“How the hell do I write poetry,” I asked my online friends. I’m not a poet, and my friends were eager to remind me. They suggested I stick with what I do well, which is prose.
Determined to prove them wrong, and with visions of wearing all black, sporting a goatee, donning a beret, and being surrounded by bohemian women, I set out to write a poem. But how do I do that? Well, I checked out some web pages on how to write poems. That prepared me as well as any college level class.
So on a boring Sunday, I hopped on my motorcycle, determined to write. I stopped by my work place to grab a tablet and a pen. Hey, there were some other people working. Crazy. Working on a Sunday. Don’t they know it’s the day of worship that should be spent goofing off?
Once armed with the tools of an author, I rode up the mountain. I finally made it to the canyon lookout, having to pass tourists like I was a MotoGP rider. The sky was blue. The air was cool. The breeze was gentle. The grass was green. The tree was lonely. So I sat on the green grass, under the lonely tree, feeling the cool air of the blue sky. And I wrote.
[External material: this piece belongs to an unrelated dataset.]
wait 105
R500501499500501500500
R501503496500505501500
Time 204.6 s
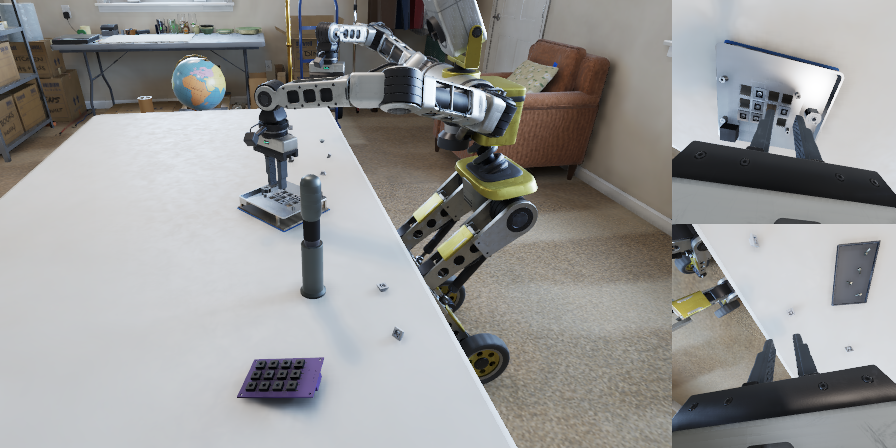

I quickly wrote two pages of really sappy stuff that I would be embarrassed to show my friends. If those pages ever got out, I would have to turn in my man-card. However, now that I had a bunch of thoughts, on paper in prose, I figured I just needed to distill the verbiage until what remains is just the essence of feelings. So off to riding again to reset my brain.
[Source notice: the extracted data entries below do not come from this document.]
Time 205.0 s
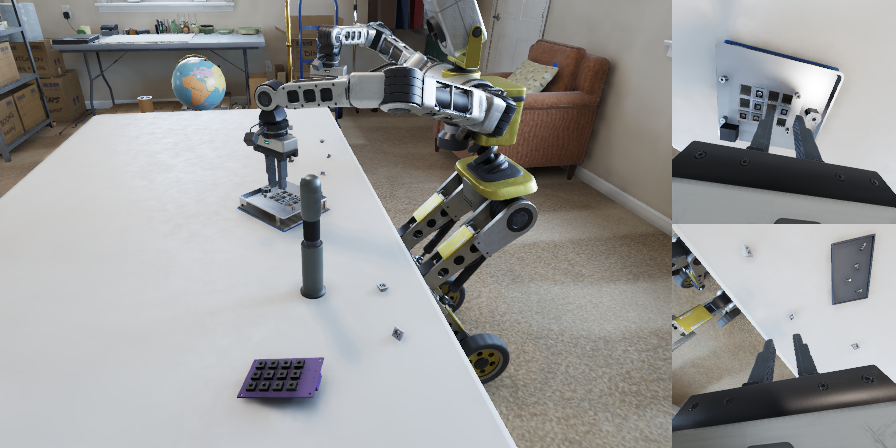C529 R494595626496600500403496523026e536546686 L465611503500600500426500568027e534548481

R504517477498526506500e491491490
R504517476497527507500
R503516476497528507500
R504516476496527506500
After a quick lap down the mountain and back, I started my rewrite. No wait. Before that, there was a Japanese tour group at the lookout. The translator was the mom of a childhood friend. She talked to me for a bit, then she talked to one of the female tourists. My Japanese sucks, but she explained how the tiger ears were mine, and how I was a 4th generation Japanese-American. That tourist kept staring and smiling at me. Of course I will admit that I am such a stud that foreigners can’t keep their eyes off of me, but I think the reason she kept staring was due to the way I was dressed. I had a shirt on that said, “pervert,” in Japanese.
So the tour group left and I was alone to rewrite my poem. I worked on it for about an hour. Scribbling, rewriting, erasing, thinking. In the end, I was totally unhappy with the result. I hate to say it, but perhaps my online buddies were right. Maybe I should forget about poetry and visions of beatnik grandeur, and I should just stick with prose.
The only thing I wrote that I was happy with was: She’s the etch on my heart that makes it skip a beat.